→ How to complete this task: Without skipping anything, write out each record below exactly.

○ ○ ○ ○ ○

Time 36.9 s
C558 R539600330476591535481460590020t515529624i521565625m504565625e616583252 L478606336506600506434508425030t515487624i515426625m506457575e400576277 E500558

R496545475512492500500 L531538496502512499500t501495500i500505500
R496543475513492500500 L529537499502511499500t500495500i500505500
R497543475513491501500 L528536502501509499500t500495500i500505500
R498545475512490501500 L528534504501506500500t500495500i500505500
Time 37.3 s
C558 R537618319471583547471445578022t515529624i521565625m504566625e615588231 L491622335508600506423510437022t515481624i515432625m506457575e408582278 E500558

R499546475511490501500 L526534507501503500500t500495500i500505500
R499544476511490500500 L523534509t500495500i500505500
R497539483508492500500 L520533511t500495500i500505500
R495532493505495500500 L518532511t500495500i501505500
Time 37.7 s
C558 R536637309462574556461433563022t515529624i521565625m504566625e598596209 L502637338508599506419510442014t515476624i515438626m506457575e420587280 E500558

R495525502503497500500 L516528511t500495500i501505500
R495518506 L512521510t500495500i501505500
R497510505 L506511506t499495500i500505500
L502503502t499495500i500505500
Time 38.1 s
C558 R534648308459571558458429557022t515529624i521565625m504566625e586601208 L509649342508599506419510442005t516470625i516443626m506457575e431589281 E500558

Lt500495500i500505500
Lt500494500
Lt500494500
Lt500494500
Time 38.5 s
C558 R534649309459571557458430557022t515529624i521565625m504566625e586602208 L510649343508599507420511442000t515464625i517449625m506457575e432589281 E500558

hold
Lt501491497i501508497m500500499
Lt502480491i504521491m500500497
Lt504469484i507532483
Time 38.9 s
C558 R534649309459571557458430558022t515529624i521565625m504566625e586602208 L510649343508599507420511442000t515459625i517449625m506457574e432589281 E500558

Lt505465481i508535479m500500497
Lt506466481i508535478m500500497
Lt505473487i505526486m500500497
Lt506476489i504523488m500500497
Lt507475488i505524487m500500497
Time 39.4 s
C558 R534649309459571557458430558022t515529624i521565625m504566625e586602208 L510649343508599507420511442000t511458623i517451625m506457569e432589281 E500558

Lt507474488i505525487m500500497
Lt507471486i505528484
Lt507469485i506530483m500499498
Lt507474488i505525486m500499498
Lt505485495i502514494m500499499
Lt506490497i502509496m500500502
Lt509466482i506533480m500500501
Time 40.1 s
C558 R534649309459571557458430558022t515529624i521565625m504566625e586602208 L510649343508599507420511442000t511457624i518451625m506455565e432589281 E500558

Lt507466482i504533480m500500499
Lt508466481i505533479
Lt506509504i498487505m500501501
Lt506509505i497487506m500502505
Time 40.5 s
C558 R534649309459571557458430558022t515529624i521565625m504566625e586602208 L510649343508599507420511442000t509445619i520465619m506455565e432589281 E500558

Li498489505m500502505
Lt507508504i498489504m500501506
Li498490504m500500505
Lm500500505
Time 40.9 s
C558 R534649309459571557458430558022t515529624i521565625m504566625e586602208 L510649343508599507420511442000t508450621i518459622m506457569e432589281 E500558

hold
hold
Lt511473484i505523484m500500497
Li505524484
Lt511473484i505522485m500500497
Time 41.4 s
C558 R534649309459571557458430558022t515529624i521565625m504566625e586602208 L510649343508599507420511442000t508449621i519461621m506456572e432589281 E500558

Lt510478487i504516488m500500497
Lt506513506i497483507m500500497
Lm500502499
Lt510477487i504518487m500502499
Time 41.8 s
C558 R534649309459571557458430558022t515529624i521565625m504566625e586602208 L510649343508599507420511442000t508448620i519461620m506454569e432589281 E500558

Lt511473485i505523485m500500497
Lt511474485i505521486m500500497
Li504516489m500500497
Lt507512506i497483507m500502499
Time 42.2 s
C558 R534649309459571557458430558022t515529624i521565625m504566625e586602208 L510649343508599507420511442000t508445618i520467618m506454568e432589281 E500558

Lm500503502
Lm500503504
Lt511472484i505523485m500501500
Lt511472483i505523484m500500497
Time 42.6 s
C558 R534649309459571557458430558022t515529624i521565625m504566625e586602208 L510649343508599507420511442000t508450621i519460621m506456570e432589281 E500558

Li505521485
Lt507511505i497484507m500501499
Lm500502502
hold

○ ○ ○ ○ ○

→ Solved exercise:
Time 36.9 s
C558 R539600330476591535481460590020t515529624i521565625m504565625e616583252 L478606336506600506434508425030t515487624i515426625m506457575e400576277 E500558

R496545475512492500500 L531538496502512499500t501495500i500505500
R496543475513492500500 L529537499502511499500t500495500i500505500
R497543475513491501500 L528536502501509499500t500495500i500505500
R498545475512490501500 L528534504501506500500t500495500i500505500
Time 37.3 s
C558 R537618319471583547471445578022t515529624i521565625m504566625e615588231 L491622335508600506423510437022t515481624i515432625m506457575e408582278 E500558

R499546475511490501500 L526534507501503500500t500495500i500505500
R499544476511490500500 L523534509t500495500i500505500
R497539483508492500500 L520533511t500495500i500505500
R495532493505495500500 L518532511t500495500i501505500
Time 37.7 s
C558 R536637309462574556461433563022t515529624i521565625m504566625e598596209 L502637338508599506419510442014t515476624i515438626m506457575e420587280 E500558

R495525502503497500500 L516528511t500495500i501505500
R495518506 L512521510t500495500i501505500
R497510505 L506511506t499495500i500505500
L502503502t499495500i500505500
Time 38.1 s
C558 R534648308459571558458429557022t515529624i521565625m504566625e586601208 L509649342508599506419510442005t516470625i516443626m506457575e431589281 E500558

Lt500495500i500505500
Lt500494500
Lt500494500
Lt500494500
Time 38.5 s
C558 R534649309459571557458430557022t515529624i521565625m504566625e586602208 L510649343508599507420511442000t515464625i517449625m506457575e432589281 E500558

hold
Lt501491497i501508497m500500499
Lt502480491i504521491m500500497
Lt504469484i507532483
Time 38.9 s
C558 R534649309459571557458430558022t515529624i521565625m504566625e586602208 L510649343508599507420511442000t515459625i517449625m506457574e432589281 E500558

Lt505465481i508535479m500500497
Lt506466481i508535478m500500497
Lt505473487i505526486m500500497
Lt506476489i504523488m500500497
Lt507475488i505524487m500500497
Time 39.4 s
C558 R534649309459571557458430558022t515529624i521565625m504566625e586602208 L510649343508599507420511442000t511458623i517451625m506457569e432589281 E500558

Lt507474488i505525487m500500497
Lt507471486i505528484
Lt507469485i506530483m500499498
Lt507474488i505525486m500499498
Lt505485495i502514494m500499499
Lt506490497i502509496m500500502
Lt509466482i506533480m500500501
Time 40.1 s
C558 R534649309459571557458430558022t515529624i521565625m504566625e586602208 L510649343508599507420511442000t511457624i518451625m506455565e432589281 E500558

Lt507466482i504533480m500500499
Lt508466481i505533479
Lt506509504i498487505m500501501
Lt506509505i497487506m500502505
Time 40.5 s
C558 R534649309459571557458430558022t515529624i521565625m504566625e586602208 L510649343508599507420511442000t509445619i520465619m506455565e432589281 E500558

Li498489505m500502505
Lt507508504i498489504m500501506
Li498490504m500500505
Lm500500505
Time 40.9 s
C558 R534649309459571557458430558022t515529624i521565625m504566625e586602208 L510649343508599507420511442000t508450621i518459622m506457569e432589281 E500558

hold
hold
Lt511473484i505523484m500500497
Li505524484
Lt511473484i505522485m500500497
Time 41.4 s
C558 R534649309459571557458430558022t515529624i521565625m504566625e586602208 L510649343508599507420511442000t508449621i519461621m506456572e432589281 E500558

Lt510478487i504516488m500500497
Lt506513506i497483507m500500497
Lm500502499
Lt510477487i504518487m500502499
Time 41.8 s
C558 R534649309459571557458430558022t515529624i521565625m504566625e586602208 L510649343508599507420511442000t508448620i519461620m506454569e432589281 E500558

Lt511473485i505523485m500500497
Lt511474485i505521486m500500497
Li504516489m500500497
Lt507512506i497483507m500502499
Time 42.2 s
C558 R534649309459571557458430558022t515529624i521565625m504566625e586602208 L510649343508599507420511442000t508445618i520467618m506454568e432589281 E500558

Lm500503502
Lm500503504
Lt511472484i505523485m500501500
Lt511472483i505523484m500500497
Time 42.6 s
C558 R534649309459571557458430558022t515529624i521565625m504566625e586602208 L510649343508599507420511442000t508450621i519460621m506456570e432589281 E500558

Li505521485
Lt507511505i497484507m500501499
Lm500502502
hold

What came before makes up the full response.